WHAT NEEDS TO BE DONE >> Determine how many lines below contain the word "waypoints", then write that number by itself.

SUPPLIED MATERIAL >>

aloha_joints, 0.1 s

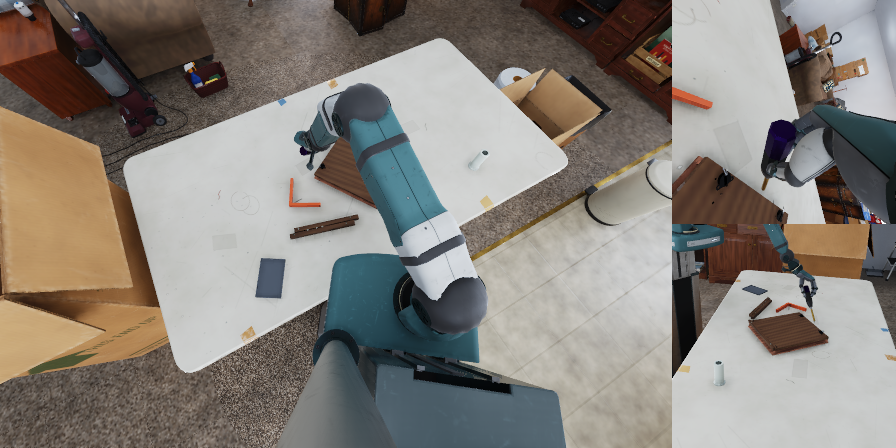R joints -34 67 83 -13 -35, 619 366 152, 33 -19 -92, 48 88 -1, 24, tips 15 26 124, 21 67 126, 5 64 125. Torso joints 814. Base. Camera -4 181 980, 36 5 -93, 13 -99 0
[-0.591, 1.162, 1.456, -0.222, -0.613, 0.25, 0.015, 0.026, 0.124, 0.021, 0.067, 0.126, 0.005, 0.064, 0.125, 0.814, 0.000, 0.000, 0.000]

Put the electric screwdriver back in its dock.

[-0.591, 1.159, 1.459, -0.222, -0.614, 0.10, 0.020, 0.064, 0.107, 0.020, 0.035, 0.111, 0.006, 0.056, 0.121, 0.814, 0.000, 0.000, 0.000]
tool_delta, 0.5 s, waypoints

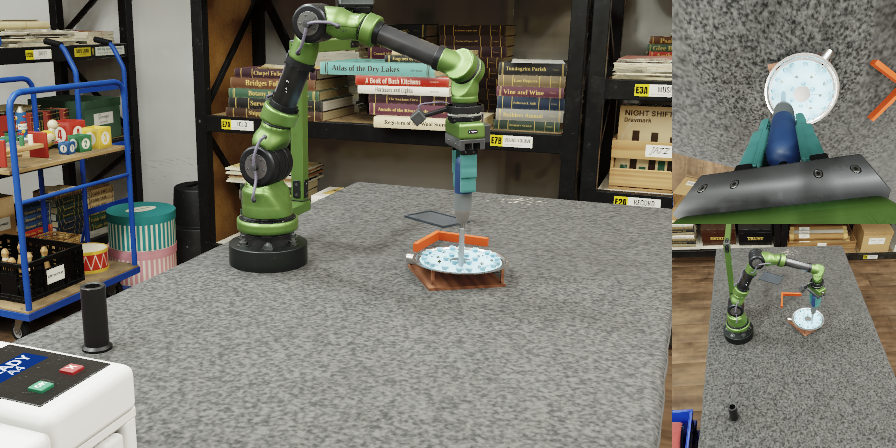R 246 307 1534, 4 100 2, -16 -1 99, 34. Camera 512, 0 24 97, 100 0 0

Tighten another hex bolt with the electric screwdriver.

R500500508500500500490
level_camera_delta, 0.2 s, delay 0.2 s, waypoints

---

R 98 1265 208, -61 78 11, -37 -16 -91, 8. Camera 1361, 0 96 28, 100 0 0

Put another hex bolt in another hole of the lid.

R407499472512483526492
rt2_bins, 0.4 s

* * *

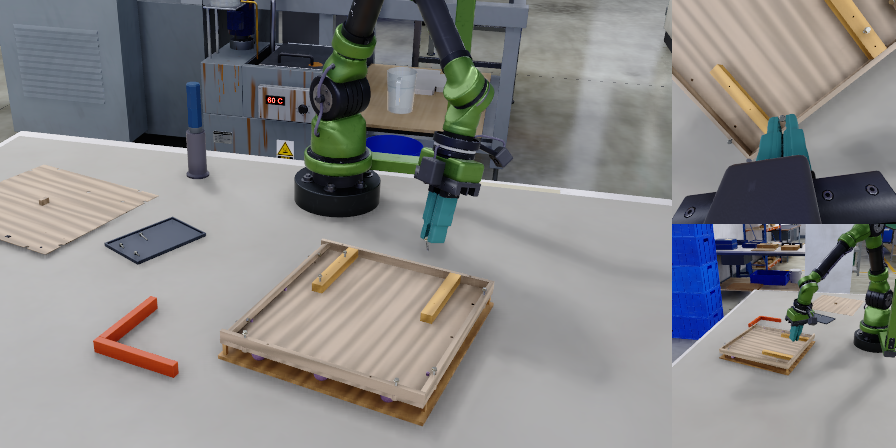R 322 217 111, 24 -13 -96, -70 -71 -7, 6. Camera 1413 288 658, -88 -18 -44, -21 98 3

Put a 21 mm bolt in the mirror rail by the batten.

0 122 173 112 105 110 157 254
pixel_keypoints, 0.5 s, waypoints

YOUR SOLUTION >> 3